Identify the right tools for logging and monitoring
Logging in container environments adds the complexity of dynamic number of log sources, which can be short-lived. For proper tracing of events, we needed a way to collect logs from all of the system components and applications. We set up the Fluent Bit plugin to collect logs and send them to Amazon CloudWatch.
We used CloudWatch Container Insights for Prometheus for scraping Prometheus metrics from containerized applications. It allowed us to use existing tools (Amazon CloudWatch and Prometheus) to build purpose-built dashboards for different teams and applications. We created dashboards in Amazon Managed Grafana by using the native integration with Amazon CloudWatch. These tools took away the heavy lifting of managing logging and container monitoring from our teams.
Managing resource utilization
In hyperscale environments, a noisy neighbor container can consume all the resources for an entire cluster. Amazon EKS provides the ability to define and apply requests and limits for pods and containers. These values determine the minimum and maximum amount of a resource that a container can have. We also used resource quotas to configure the total amount of memory and CPU that can be used by all pods running in a namespace.
In order to better understand the resource utilization and cost of running individual applications and pods, we implemented Kubecost, using the guidance from Multi-cluster cost monitoring for Amazon EKS using Kubecost and Amazon Managed Service for Prometheus.
Scaling cluster and applications dynamically
With Amazon EKS, the Kubernetes metric server collects resource metrics from Kubelets and exposes them in the Kubernetes API server. This is accomplished through the metrics API for use by the Horizontal Pod Autoscaler (HPA) and Vertical Pod Autoscaler (VPA). The HPA consumes these metrics to provide horizontal scaling by increasing the number of replicas to distribute your workloads. The VPA uses these metrics to dynamically adjust for pod resources like CPU/Memory reservations.
With metrics server integration, Amazon EKS takes away the operational complexity of scaling applications and provides more granular controls on scaling applications dynamically. We recommend that hyperscale customers consider HPA as their preferred application autoscaler because it provides resiliency (increased number of replicas) in addition to scaling. On the cluster level, Karpenter provides rapid provisioning and de-provisioning of large numbers of diverse compute resources, in addition to providing cost effective usage. It helps applications hyperscale to meet business growth needs.
Build rollback strategies for failure management
In hyperscale environments, deployment rollouts typically have a low margin for errors and require close to zero downtime. We implemented progressive rollouts, canary deployments, and automated rollbacks to reduce risk for production deployments. We used key performance indicators (KPIs) like application response time and error rates to determine whether to continue or to rollback our deployment. We leveraged the integration with Prometheus to collect metrics and measure KPIs.

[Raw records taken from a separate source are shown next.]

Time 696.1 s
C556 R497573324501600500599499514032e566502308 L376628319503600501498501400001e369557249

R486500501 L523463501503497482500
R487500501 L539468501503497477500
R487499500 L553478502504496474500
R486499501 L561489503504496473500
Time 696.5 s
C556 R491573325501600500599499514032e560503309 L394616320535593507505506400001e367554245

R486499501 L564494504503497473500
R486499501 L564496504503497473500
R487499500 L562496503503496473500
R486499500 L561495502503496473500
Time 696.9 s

Improving resilience and scale using cell-based design
We still needed to handle black swan events and minimize the impact of unexpected failures or scaling events to make them more resilient. We came up with a design that creates independently deployable units of applications with contained fault isolation boundaries. The new design uses a cell-based approach, along with a shuffle sharding technique to further improve resiliency. Peter Vosshall’s re:Invent talk details this approach.
First, we created a cell-based architecture as described in Reducing the Scope of Impact with Cell-Based Architecture. Second, we applied shuffle sharding as described in What about shuffle-sharding?, to further control system impact in case of black swan events.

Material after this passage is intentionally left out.